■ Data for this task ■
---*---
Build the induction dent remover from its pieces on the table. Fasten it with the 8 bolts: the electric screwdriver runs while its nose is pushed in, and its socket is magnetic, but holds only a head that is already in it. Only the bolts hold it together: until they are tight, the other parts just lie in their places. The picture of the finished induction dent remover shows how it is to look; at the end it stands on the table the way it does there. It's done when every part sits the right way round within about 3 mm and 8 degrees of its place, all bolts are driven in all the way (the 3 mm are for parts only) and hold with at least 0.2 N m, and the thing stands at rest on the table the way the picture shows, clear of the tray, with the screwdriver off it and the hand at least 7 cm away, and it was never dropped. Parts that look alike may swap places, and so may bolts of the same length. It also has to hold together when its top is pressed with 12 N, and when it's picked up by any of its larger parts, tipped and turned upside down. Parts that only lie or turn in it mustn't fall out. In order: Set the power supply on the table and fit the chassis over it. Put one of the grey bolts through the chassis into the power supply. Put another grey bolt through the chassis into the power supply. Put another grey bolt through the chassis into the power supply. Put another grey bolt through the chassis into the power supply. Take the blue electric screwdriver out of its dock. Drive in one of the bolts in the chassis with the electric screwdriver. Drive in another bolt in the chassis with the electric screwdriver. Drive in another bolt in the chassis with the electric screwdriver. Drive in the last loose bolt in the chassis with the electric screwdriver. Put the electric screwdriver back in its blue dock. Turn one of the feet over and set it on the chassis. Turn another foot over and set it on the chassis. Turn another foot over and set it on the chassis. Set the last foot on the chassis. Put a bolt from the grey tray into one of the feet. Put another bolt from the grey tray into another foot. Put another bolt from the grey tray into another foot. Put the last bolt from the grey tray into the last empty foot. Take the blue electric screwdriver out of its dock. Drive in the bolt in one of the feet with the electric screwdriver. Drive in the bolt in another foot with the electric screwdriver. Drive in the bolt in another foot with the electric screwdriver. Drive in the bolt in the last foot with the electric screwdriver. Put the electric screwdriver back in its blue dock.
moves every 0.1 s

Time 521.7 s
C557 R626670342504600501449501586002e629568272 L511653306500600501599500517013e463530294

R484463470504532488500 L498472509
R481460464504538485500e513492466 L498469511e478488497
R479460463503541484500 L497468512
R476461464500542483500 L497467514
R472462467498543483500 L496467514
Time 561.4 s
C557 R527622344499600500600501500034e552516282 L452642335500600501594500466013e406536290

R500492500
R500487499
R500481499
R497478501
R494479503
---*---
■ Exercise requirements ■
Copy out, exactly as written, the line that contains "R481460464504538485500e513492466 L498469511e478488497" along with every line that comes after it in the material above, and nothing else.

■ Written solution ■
R481460464504538485500e513492466 L498469511e478488497
R479460463503541484500 L497468512
R476461464500542483500 L497467514
R472462467498543483500 L496467514
Time 561.4 s
C557 R527622344499600500600501500034e552516282 L452642335500600501594500466013e406536290

R500492500
R500487499
R500481499
R497478501
R494479503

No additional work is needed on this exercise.